7. But of course you can define your own parity for doubles with a given precision (!), by simply considering only the first decimal value for example.

8. Only integers can have parity, regardless of whether the number can be represented as an integer without loss of precision. even the element 2.0 is nto even because it is by definition not an integer, but a double. parity only has meaning in the context of interger arithmetic. Its like saying whats the remainder of 5.7 divided by 3.14.

9. Its like saying whats the remainder of 5.7 divided by 3.14.
2.56? What's wrong with that?

Only integers can have parity, regardless of whether the number can be represented as an integer without loss of precision.
What I meant is they can be converted to integers and then have their parity checked.

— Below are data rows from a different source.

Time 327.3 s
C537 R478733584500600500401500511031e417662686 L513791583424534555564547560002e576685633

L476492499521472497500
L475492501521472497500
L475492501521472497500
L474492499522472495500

10. Originally Posted by abachler
Only integers can have parity, regardless of whether the number can be represented as an integer without loss of precision. even the element 2.0 is nto even because it is by definition not an integer, but a double. parity only has meaning in the context of interger arithmetic. Its like saying whats the remainder of 5.7 divided by 3.14.
By that logic int(2) is not an integer either, because int has finite bounds. The type the programmer uses to encode a number need not relate to the type of number it represents.

As for the mathematics, I'm pretty sure that integers are defined to be a subset of reals. As such 2.0, which represents a real number, is equal to 2 the integer. But regardless of the formal semantics, there is something particular that the OP wants to do. Even if it is technically incorrect to describe the process as finding the even numbers doesn't change what the OP wants to do.